「1日のリズムと食べる時間」では、「朝夕は軽く、昼しっかり」食べること、そして「食べない時間」を意識的につくることが大切だとお伝えしました。最近の研究では、食べる時間を12時間以内に制限することによって睡眠の質も改善が見られることがわかりました。これは体内時計(サーカディアンリズム)がより自然に機能するようになったためと考えられ、結果的に生活全体の質にも影響します。
食事の量や頻度、そして食べるタイミングが健康管理を行ううえでとても重要なのですが、このことは意外と知られていないようです。もっと言えば、「食べることを休む」習慣を少しずつでも増やすことが大切です。現代人の多くは空腹を感じる前に食べてしまう傾向にあり、それによって大事な生命維持機能が阻害されているからです。あなたは最近、ぐーっとおなかが鳴るような空腹感を感じましたか?

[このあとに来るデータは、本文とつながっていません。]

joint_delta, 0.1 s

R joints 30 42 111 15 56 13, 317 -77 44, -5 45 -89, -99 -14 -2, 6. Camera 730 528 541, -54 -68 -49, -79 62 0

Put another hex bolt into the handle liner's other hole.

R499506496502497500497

空腹にまさる調味料はないと言われますが、健康面から見ても、空腹のメリットは大きいものです。
その一つは、空腹でいると、栄養が届かなくなった細胞の中で、古くなった酵素や不要になったたんぱく質などの大掃除を始めること。これを「オートファジー(自食)」といいます。空腹を感じる時間がなく食べてばかりいると、このデトックス効果が発揮されることなく、不要なものが細胞内に溜まっていきます。

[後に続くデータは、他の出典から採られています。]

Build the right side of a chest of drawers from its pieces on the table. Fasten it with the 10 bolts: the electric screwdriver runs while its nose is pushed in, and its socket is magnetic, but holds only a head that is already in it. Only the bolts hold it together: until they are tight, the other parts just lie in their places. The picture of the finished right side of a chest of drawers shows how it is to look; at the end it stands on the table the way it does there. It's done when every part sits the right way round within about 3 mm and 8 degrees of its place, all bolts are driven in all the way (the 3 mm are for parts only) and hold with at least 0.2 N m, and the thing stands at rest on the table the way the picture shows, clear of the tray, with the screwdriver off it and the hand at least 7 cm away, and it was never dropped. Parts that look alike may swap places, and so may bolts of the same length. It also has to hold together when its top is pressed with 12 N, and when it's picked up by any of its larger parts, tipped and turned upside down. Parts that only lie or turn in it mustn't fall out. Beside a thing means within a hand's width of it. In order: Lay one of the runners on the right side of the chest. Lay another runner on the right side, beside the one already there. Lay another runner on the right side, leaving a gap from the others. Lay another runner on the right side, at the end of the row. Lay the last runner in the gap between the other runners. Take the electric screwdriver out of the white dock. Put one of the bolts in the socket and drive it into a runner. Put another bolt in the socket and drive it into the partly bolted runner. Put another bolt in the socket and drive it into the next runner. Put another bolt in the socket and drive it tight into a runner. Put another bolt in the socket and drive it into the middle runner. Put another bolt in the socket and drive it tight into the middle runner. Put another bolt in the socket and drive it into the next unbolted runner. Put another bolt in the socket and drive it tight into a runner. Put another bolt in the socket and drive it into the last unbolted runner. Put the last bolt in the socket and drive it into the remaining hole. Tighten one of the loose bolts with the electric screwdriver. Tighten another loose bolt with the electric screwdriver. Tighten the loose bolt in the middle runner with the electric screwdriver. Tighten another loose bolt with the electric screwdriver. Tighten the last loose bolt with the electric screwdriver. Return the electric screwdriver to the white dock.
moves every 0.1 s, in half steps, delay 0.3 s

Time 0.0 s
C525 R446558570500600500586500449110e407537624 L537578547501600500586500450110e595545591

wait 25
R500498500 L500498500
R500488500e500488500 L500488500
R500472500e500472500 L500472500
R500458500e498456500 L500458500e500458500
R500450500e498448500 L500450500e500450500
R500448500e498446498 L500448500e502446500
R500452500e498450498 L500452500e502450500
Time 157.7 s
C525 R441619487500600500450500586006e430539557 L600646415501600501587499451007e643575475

二つめは、ホルモンの働きです。空腹を感じると脳は「グレリン」というホルモンを分泌し、反対におなかがいっぱいになると「レプチン」というホルモンを分泌します。本来、この二つのホルモンがシーソーのように上がったり下がったりすることで、私たちの食べる行動をコントロールしているのですが、うまく機能していない人が多いのです。さほどおなかが空いていないと、グレリンの分泌はわずかです。そこで何かを食べてしまうとレプチンもうまく分泌されません。レプチンがしっかり分泌されれば食べ過ぎることはないのですが、これが分泌されないと食べている割には満腹感を感じられずに、結果として食べ過ぎて太ってしまいます。
最近では断食(ファスティング)という言葉も市民権を得ましたが、食べ過ぎが続いているというときには、ゆるい断食を行うことも体調を整えるうえで有効でしょう。ファスティングにはさまざまなやり方が提唱されていて、科学的な有効性は明らかになっていません。水以外は口にしないといった極端な方法は、専門家の指導のもとに行うようにしましょう。

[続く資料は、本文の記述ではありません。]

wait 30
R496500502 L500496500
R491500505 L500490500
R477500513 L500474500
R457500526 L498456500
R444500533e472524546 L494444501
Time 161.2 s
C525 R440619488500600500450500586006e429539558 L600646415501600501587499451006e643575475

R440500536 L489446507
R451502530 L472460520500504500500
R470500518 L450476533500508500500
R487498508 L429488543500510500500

おすすめは、食事代わりに野菜のスムージーを飲む、消化の良いスープを少量とるなど、あまりストレスなくできる「プチ断食」です。平日はコントロールしにくいという人も、休日などにこうしたファスティングを意識的に取り入れることで胃腸など消化器を修復させ、リセットするとよいでしょう。排泄機能も高まり、老廃物を排出することで体が軽くなるという利点もあります。
短期間の絶食で、体内の慢性炎症が緩和される方向にはたらくという報告もあります。また、ファスティングタイム(食事と食事の間隔)が長いほうが健康長寿に効果的であるという報告もあります。
ライオンなど野生の動物は、空腹のときは必死に獲物を探して満腹になればそれ以上食べません。ですから肥満のライオンなどはいません。同じように、人間も少し空腹状態の方が神経も研ぎ澄まされ、生命体として強くいられます。実際に、空腹を感じることでサーチュイン遺伝子と呼ばれる長寿遺伝子の働きが活発になることがわかっていますが、このことは、人間も一つの細胞からできている生命体であることを思い出させてくれます。「空腹感を忘れかけていた」という人は、ぜひ、空腹を感じてから食べる習慣を取り戻してください。